「ふ、フられて、雨の中ブランコに座ってた私に、“どうしたの”って、声掛けてくれて、傘も傾けてもらって……、」
『それで、恋に落ちちゃったんだ?』
恥ずかしくて、返事は首を縦に振るだけだった。
『ふーん…確かに、愛実が恋に落ちるのも分かるわ。愛実って、優しくしてもらったことないもんね。とくに男から。
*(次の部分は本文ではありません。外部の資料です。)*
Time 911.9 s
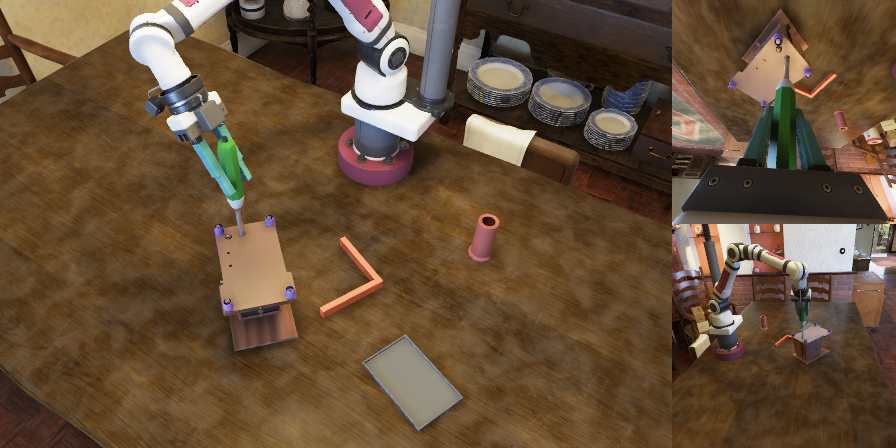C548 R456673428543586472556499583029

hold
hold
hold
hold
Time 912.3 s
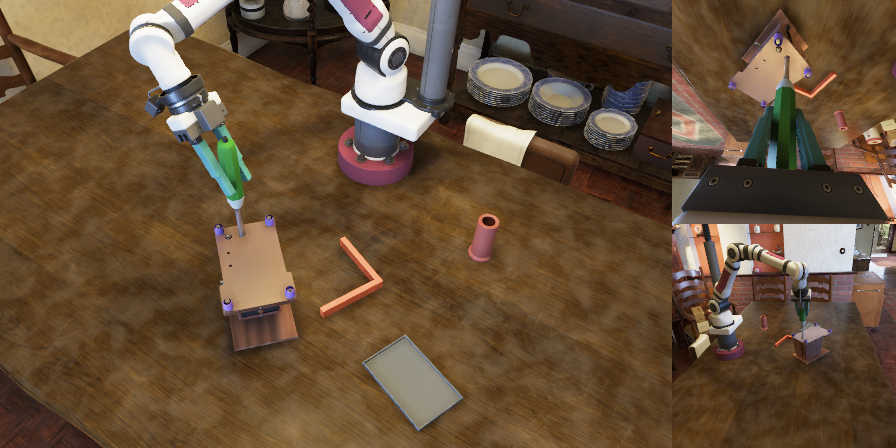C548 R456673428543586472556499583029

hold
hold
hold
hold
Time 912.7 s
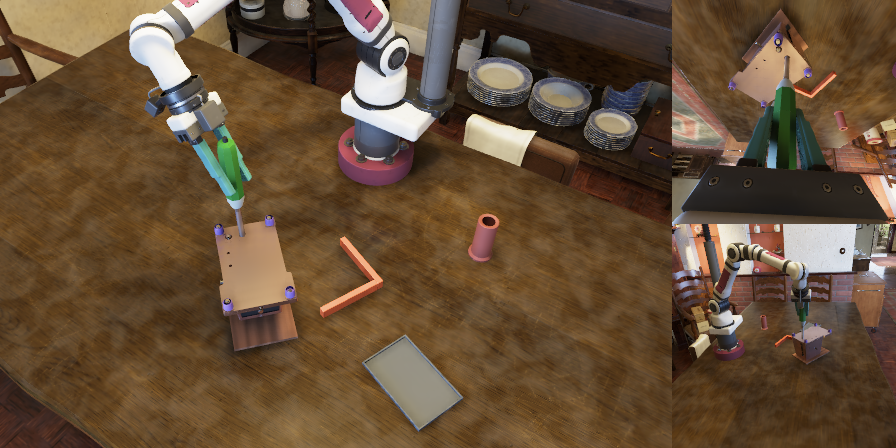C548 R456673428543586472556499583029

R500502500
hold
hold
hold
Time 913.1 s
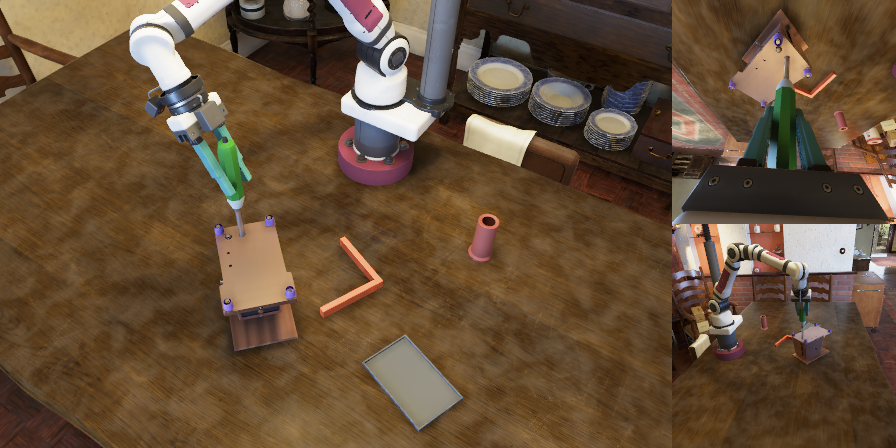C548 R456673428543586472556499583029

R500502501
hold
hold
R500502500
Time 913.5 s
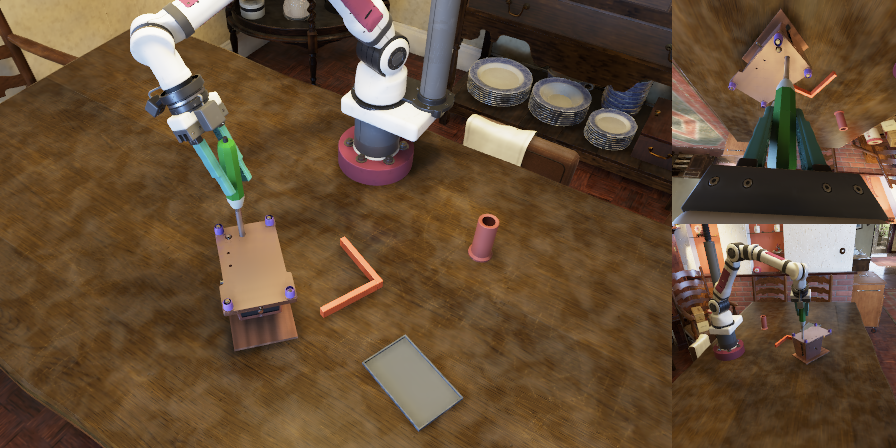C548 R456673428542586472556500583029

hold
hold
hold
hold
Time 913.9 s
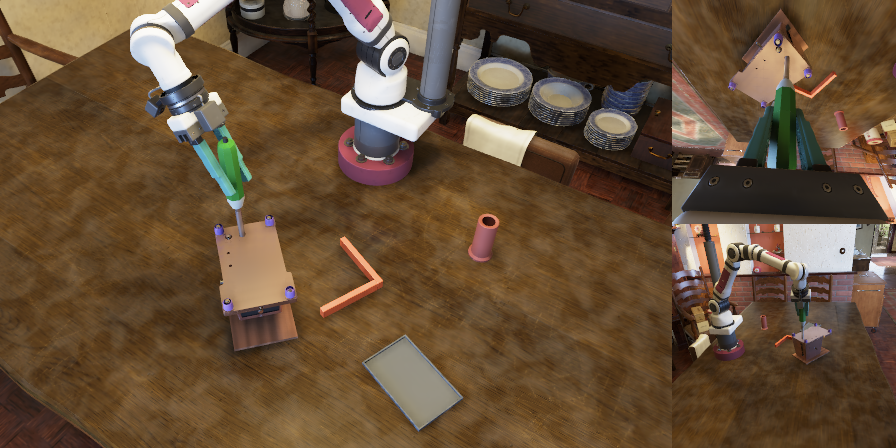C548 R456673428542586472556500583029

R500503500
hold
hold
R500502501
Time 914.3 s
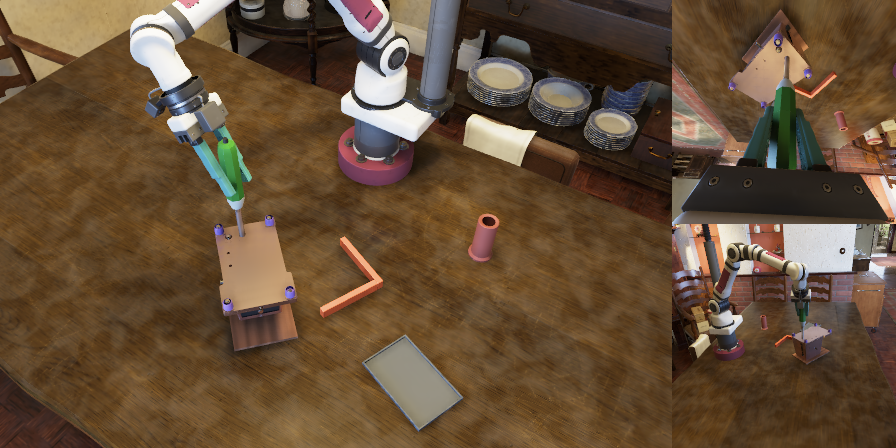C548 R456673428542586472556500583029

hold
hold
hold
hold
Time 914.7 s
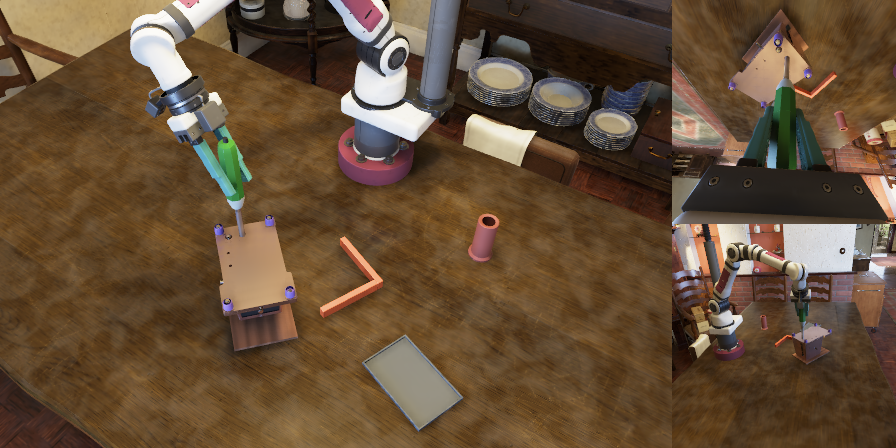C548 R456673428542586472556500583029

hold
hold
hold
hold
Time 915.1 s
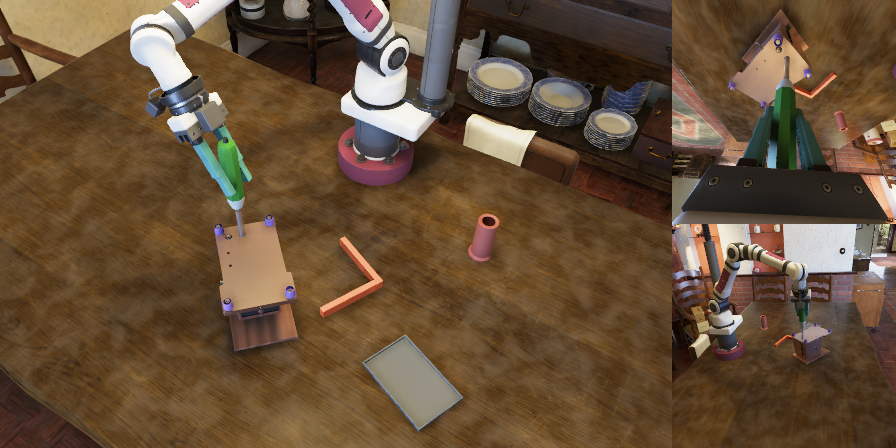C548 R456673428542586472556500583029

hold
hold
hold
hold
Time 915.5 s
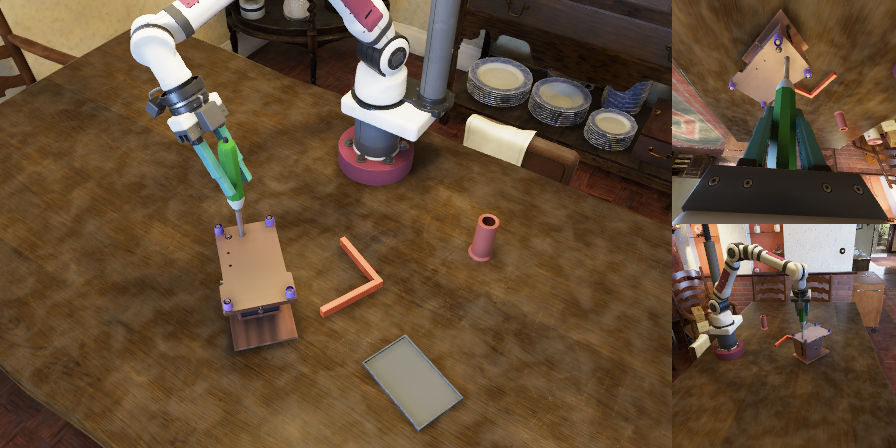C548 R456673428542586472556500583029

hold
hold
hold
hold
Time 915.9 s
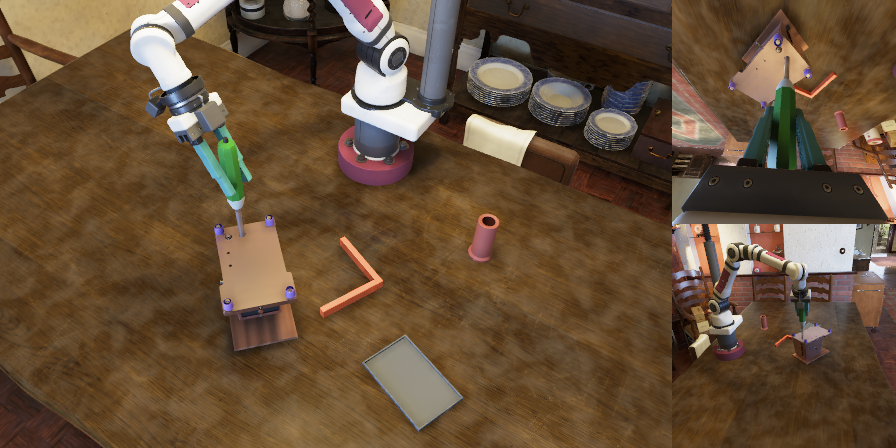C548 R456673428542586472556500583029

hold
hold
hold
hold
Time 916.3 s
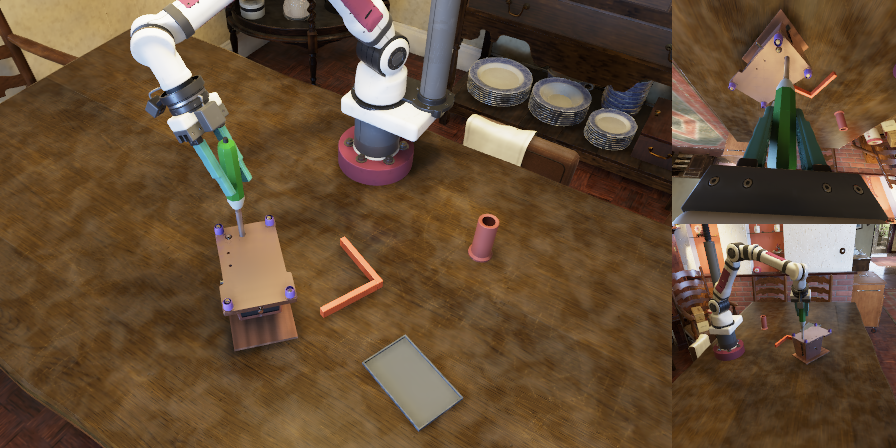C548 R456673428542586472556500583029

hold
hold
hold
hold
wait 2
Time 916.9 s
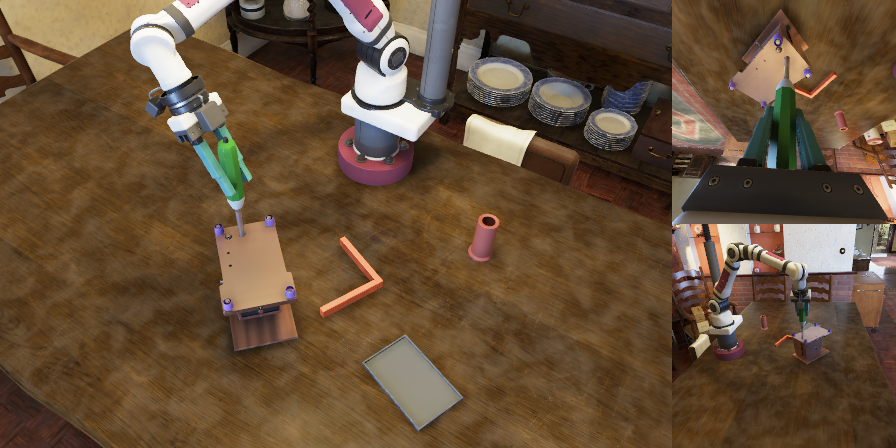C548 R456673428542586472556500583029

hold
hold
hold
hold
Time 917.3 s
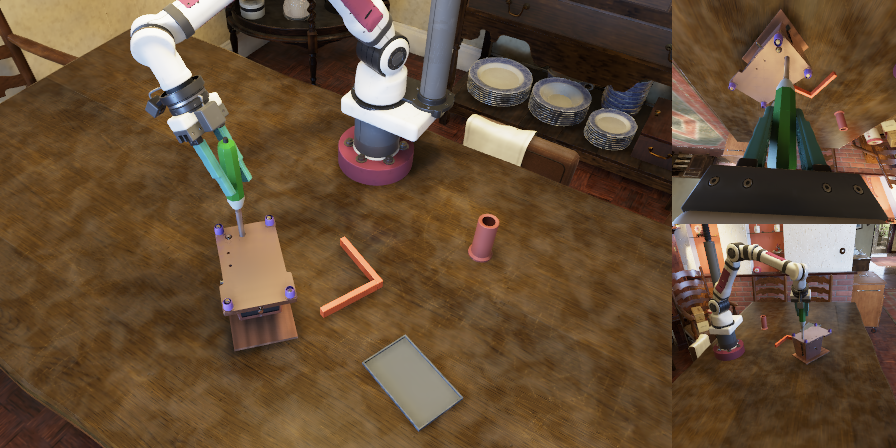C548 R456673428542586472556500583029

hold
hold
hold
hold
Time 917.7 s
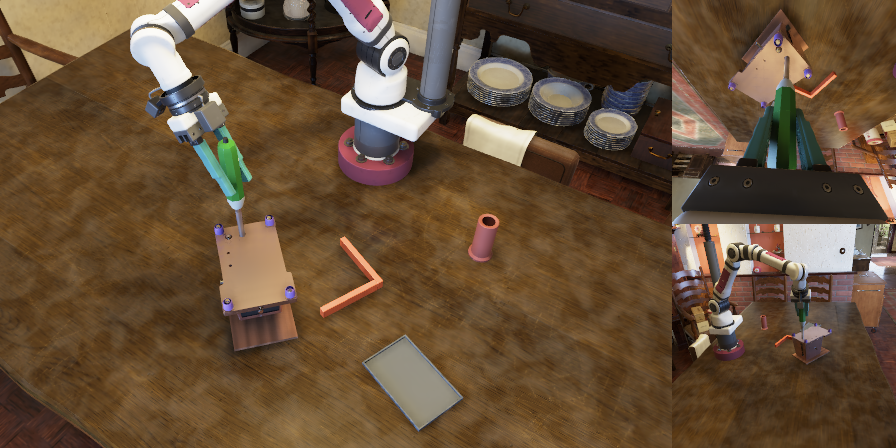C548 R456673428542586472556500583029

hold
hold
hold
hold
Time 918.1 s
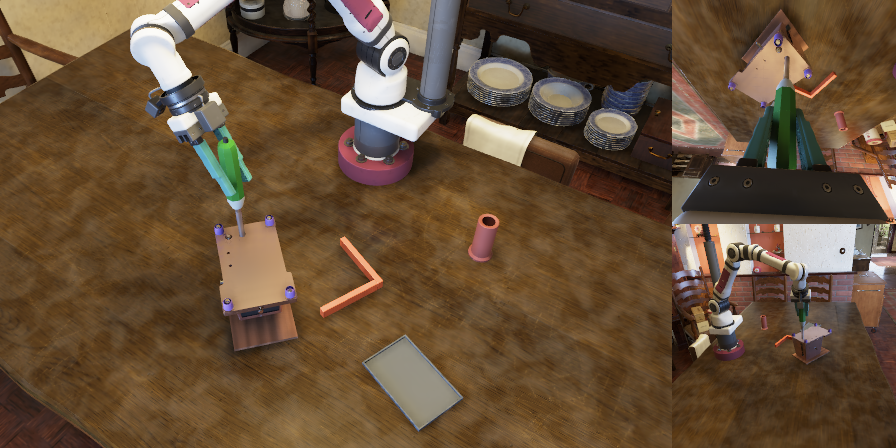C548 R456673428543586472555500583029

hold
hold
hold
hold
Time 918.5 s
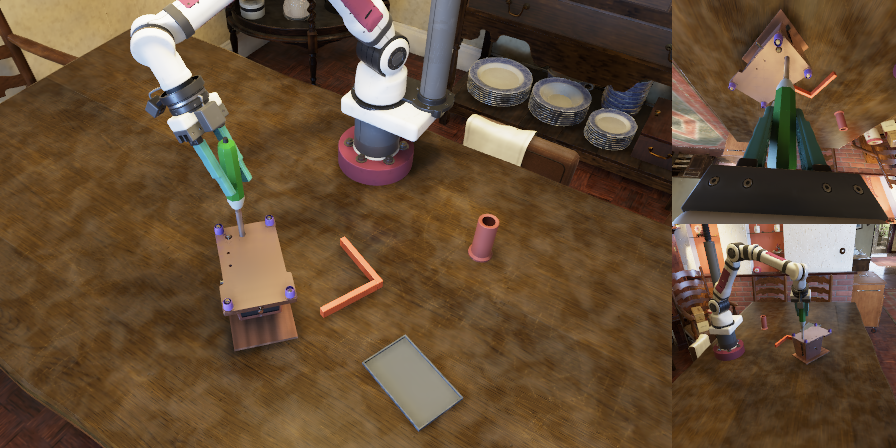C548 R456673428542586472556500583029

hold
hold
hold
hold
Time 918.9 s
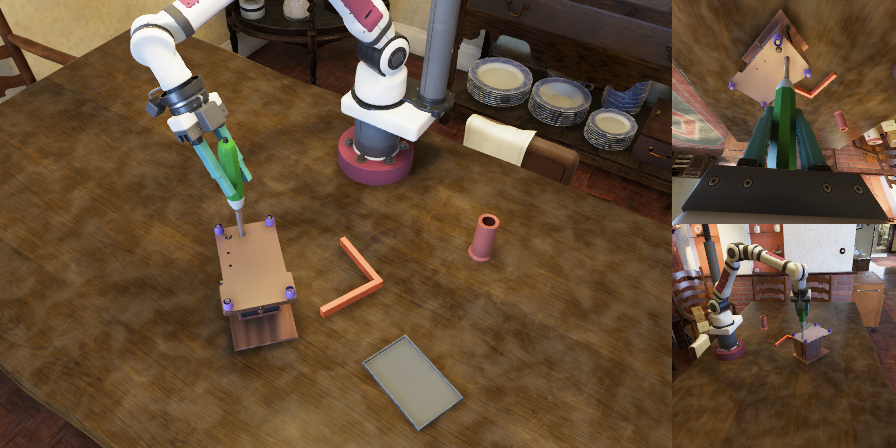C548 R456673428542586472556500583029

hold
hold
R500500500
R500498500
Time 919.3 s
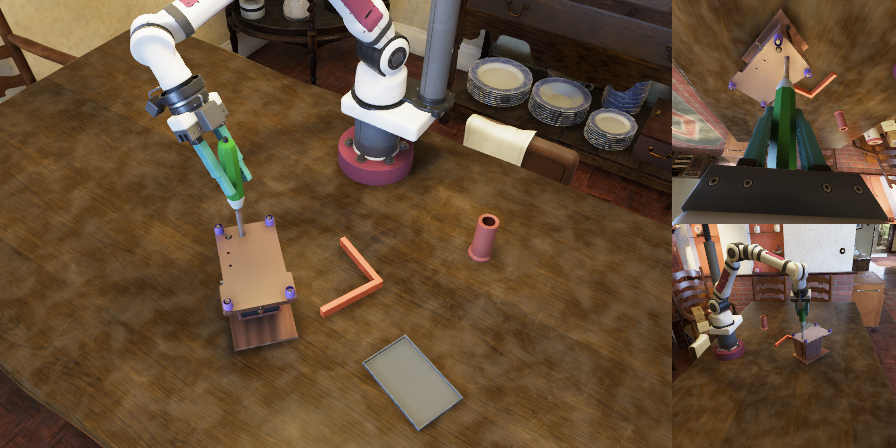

』
「っ……」
ズバスバと、私が気にしていることを言い放つ皐月。
皐月のバカ…。
そんなに言わなくたっていいじゃない。
『それじゃ、その男物の服も、その優しい彼のモノ?』
「ぅん……。」
『あんたまさか、会ってすぐの男に、身体を許すなんてこと――…ッ』
んなっ…!!
「しっ、しないよっ!皐月のバカ!」
『ははっ…だよねー、ガードだけは固いもんね、あんた。どうせリョウとも一回もヤッたことないいんでしょ?』
「っっ……」
そんな、そんなことっ…
こんな公共の場で言えるわけないでしょっ…!?
ちょっとはそれくらい考えてよ!
『図星ねー。ま、未だに処女だもんね、愛実は。』
「ちょっ…!」
そんなことまで!
もうっ…恥ずかしすぎてここにいたくないよー…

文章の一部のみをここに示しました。